Linda (who wishes to remain anonymous due to privacy concerns) hasn’t seen her grandchildren in more than 15 years, and not by choice.

“It is such a taboo topic. When you go to discuss it with friends and family, there's only so much they want to hear, and then they're tired of it,” she said.

After years of emotional struggle Linda, through an Internet search, found Alienated Grandparents Anonymous (AGA) and decided to start a chapter in St. Albert — the first support group of its kind in Alberta.

Grandparent alienation occurs when a grandparent is barred by the parents from seeing their grandchildren. Legally, if it is the grandparents’ child who is barring access to grandchildren, there is not much a grandparent can legally do.

Linda said AGA offered her support and introduced her to resources that helped her understand her situation.

“It hasn't helped me in the sense that it has changed anything for me. What I learned was how many things I did wrong,” she said.

Linda said through her experience she will be able to offer advice for others.

“I can really tell people when they come on board, ‘Oh, I know it all. I've done it all. I've been there done that. It doesn't work. I can tell you pitfalls. I can also tell you things that will help you,’” Linda explained.
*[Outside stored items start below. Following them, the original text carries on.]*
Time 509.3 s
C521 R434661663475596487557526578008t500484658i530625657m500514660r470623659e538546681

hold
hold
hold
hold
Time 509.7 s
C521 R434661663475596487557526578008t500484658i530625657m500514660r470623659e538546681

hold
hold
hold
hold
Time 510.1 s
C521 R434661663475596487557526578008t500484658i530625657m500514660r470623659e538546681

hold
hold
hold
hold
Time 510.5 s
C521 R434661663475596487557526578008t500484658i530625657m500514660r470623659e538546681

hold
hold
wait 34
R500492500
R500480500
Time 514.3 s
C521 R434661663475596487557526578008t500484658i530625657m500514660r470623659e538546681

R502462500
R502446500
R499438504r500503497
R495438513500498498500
Linda said there are a few books she can recommend to people, along with ways to try and re-establish relationships.

“The best way to try to re-establish a relationship is to try to bridge that gap between you and the parent. Those are the kinds of things we work on and talk about. Hopefully, something clicks and works, and something gets resolved,” she said.

Realistically, Linda said, a lot of parents don’t want to go to counselling or deal with anything that will re-establish a relationship between them and the grandparent.
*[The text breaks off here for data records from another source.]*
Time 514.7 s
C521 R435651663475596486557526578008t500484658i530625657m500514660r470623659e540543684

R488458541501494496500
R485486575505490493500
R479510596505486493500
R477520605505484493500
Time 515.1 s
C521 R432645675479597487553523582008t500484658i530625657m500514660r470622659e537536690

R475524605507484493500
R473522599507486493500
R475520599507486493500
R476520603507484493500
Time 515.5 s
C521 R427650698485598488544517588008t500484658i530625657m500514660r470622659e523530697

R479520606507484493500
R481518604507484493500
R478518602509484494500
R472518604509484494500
“It's learning and growing through support and learning. That's not as easy as you would hope it would be. Sometimes you lose hope. Sometimes you can instill hope back into somebody. There are things you can do that will help,” she said.
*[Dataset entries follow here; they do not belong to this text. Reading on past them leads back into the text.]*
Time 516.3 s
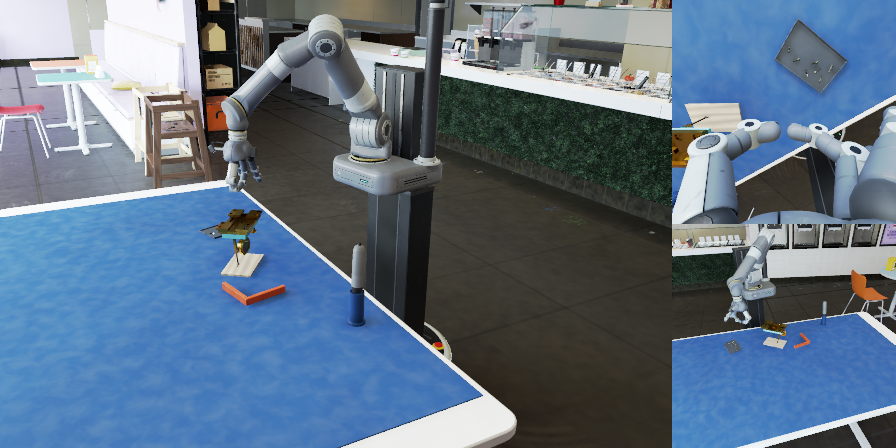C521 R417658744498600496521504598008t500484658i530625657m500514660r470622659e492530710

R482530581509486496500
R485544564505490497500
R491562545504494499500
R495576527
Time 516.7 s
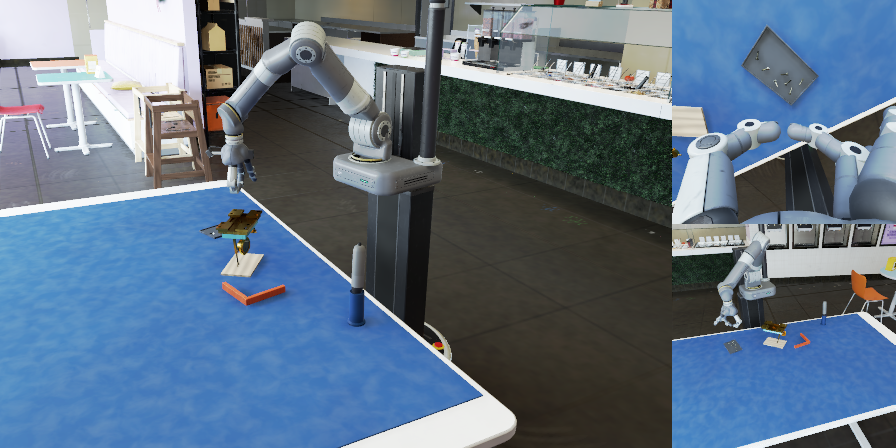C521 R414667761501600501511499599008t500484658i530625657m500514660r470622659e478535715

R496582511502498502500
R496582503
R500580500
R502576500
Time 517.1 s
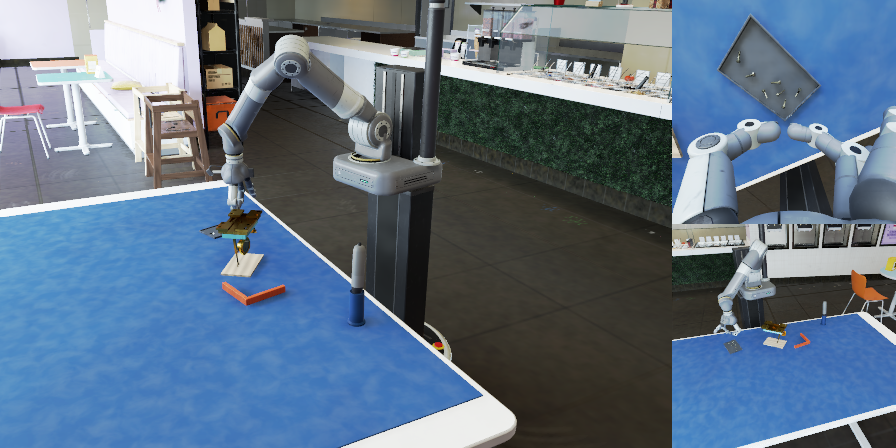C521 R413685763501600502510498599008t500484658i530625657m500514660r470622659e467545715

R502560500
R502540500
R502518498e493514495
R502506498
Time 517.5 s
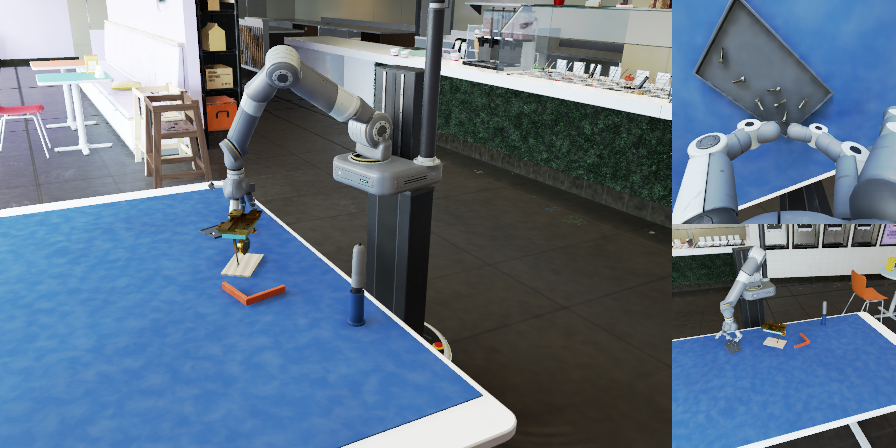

Tim Verhaeghe, a St. Albert resident and lawyer with Freedom Law, said he refers to it as grandparent access and it isn’t an unusual application made in court.

“It typically occurs when there was some access from grandparents and grandchildren. And then, for whatever reason, that access has been cut off,” he said.

Under the Family Law Act of Alberta, grandparents whose access is disrupted by death or separation can make a claim in court to see their grandchildren.

Verhaeghe said when makes those claims in court, he typically asks for one day a month.

“Typically, it's six hours a month. It might be a Saturday afternoon, from 12 until six, or a Sunday afternoon … It just can't be disruptive to the family,” he said.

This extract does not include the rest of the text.